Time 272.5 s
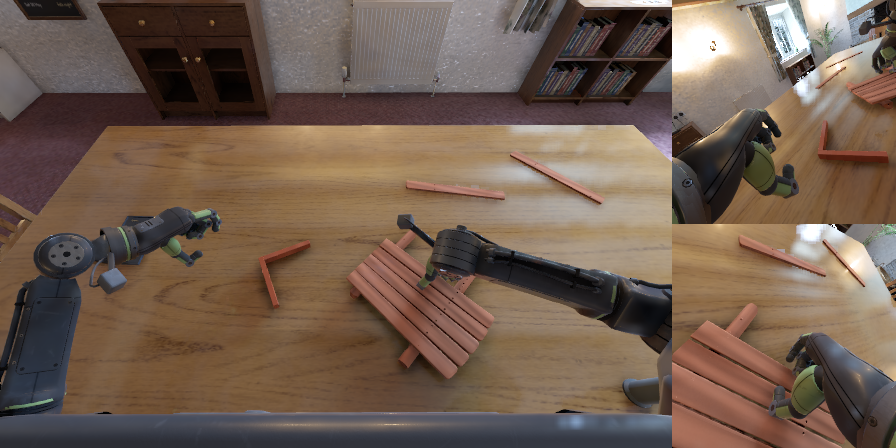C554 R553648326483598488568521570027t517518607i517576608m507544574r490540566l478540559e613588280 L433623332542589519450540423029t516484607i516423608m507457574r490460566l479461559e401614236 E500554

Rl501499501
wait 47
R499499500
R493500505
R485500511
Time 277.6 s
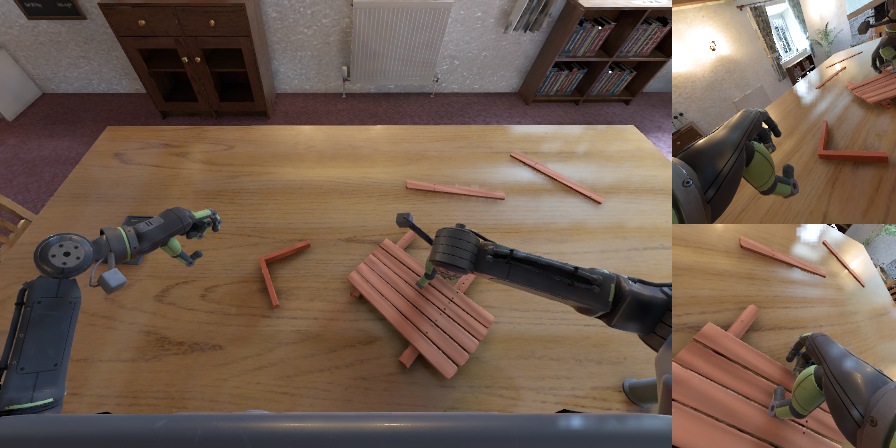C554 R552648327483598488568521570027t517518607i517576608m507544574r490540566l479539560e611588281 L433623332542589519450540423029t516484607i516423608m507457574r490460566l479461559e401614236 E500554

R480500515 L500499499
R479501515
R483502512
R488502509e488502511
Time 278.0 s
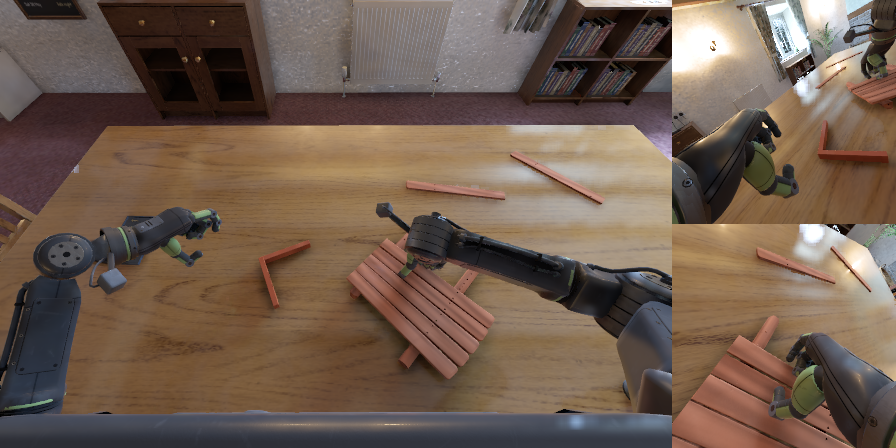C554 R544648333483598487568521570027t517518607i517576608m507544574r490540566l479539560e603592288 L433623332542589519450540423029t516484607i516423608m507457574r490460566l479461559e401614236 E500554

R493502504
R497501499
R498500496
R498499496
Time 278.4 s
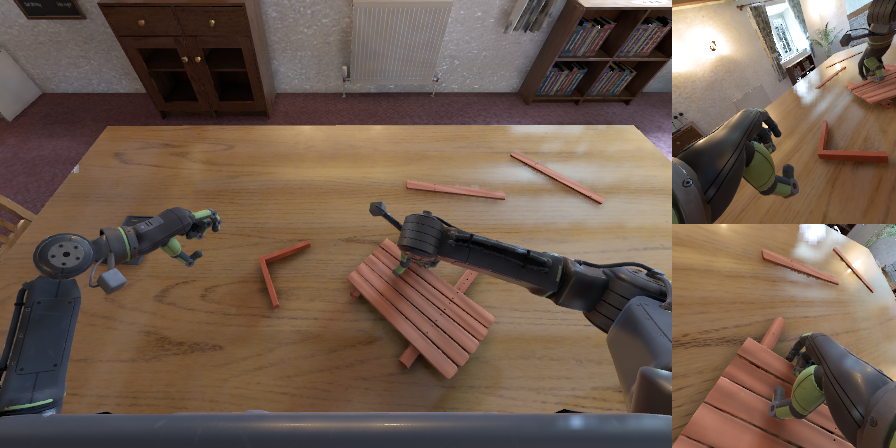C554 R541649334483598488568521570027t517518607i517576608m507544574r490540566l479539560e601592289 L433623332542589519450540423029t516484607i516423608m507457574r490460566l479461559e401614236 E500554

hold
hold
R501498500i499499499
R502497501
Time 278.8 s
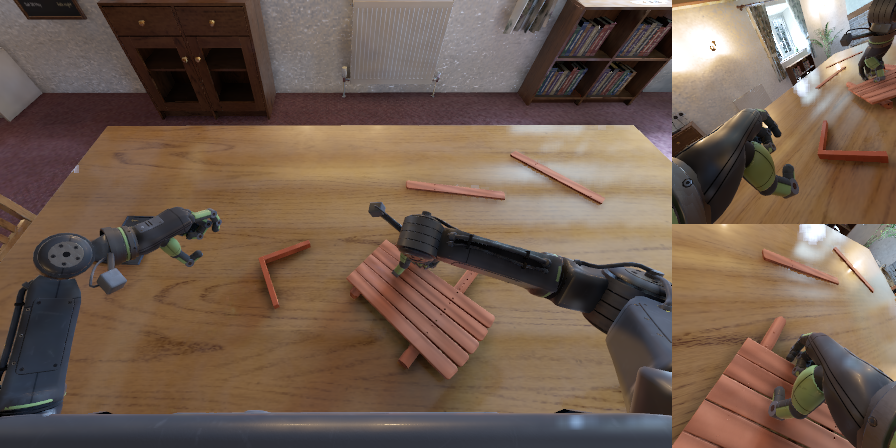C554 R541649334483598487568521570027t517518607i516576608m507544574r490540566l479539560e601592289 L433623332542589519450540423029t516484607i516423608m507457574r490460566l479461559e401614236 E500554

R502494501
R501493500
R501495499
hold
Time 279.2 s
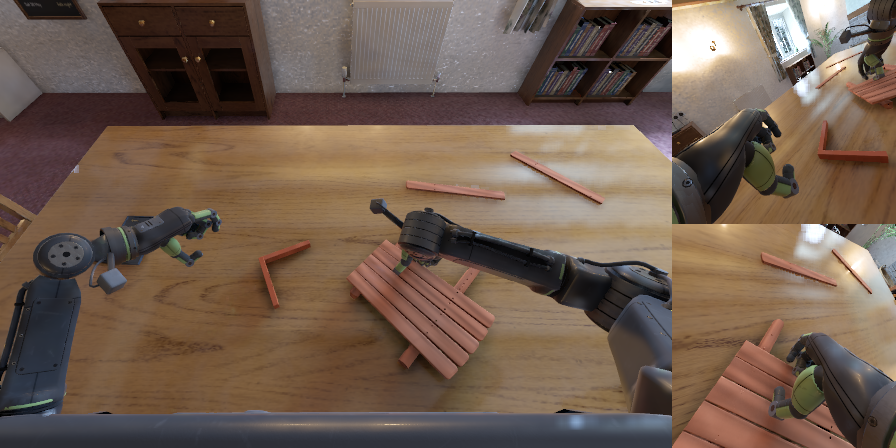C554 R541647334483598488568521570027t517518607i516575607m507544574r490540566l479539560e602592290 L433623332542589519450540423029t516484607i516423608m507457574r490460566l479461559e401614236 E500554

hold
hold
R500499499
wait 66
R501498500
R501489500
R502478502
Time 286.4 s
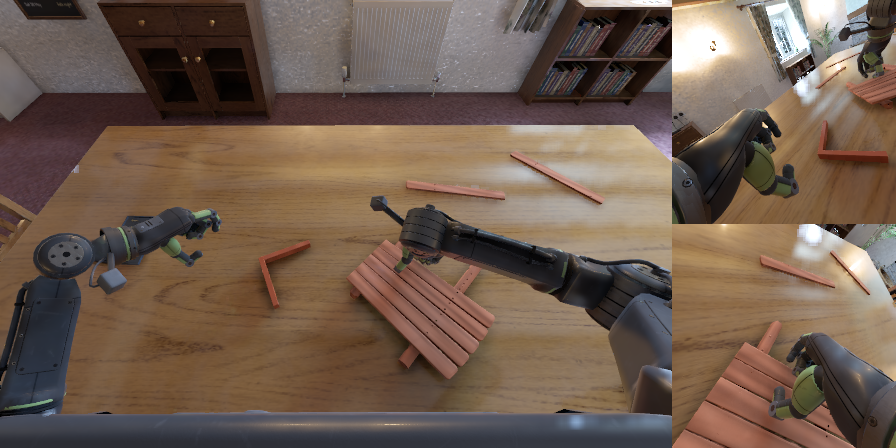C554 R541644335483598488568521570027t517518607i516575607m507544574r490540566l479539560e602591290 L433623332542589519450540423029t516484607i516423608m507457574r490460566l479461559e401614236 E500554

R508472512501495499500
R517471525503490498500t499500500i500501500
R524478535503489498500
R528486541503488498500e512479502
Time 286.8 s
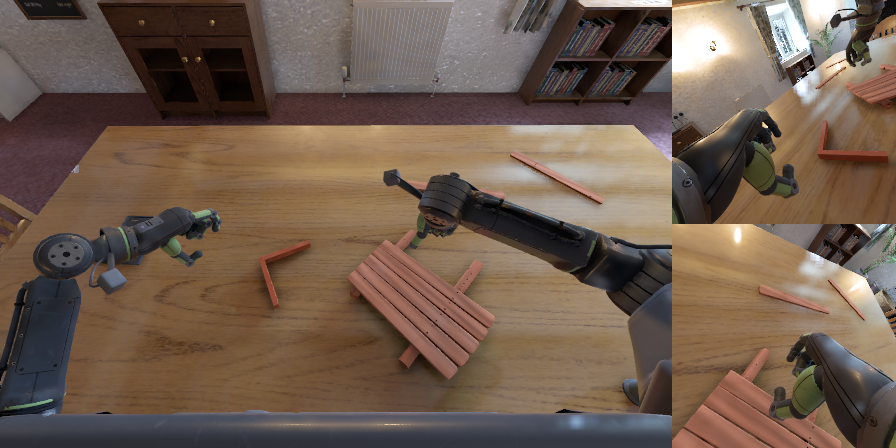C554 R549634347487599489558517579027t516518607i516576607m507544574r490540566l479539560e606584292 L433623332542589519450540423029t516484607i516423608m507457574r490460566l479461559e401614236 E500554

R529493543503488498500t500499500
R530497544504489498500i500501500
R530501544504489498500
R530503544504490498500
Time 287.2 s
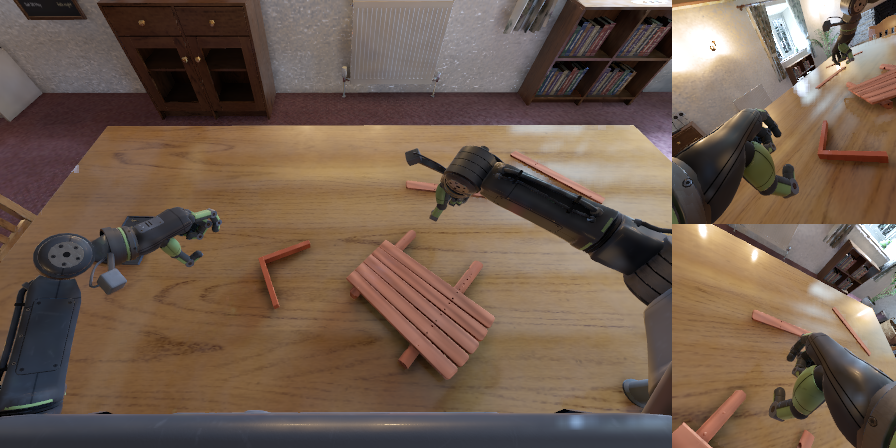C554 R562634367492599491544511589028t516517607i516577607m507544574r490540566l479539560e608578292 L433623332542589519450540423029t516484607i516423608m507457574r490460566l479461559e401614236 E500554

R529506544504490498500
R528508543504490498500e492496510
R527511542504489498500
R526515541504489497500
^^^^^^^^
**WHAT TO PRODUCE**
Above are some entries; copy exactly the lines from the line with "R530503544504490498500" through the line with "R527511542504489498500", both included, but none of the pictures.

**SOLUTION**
R530503544504490498500
Time 287.2 s
C554 R562634367492599491544511589028t516517607i516577607m507544574r490540566l479539560e608578292 L433623332542589519450540423029t516484607i516423608m507457574r490460566l479461559e401614236 E500554

R529506544504490498500
R528508543504490498500e492496510
R527511542504489498500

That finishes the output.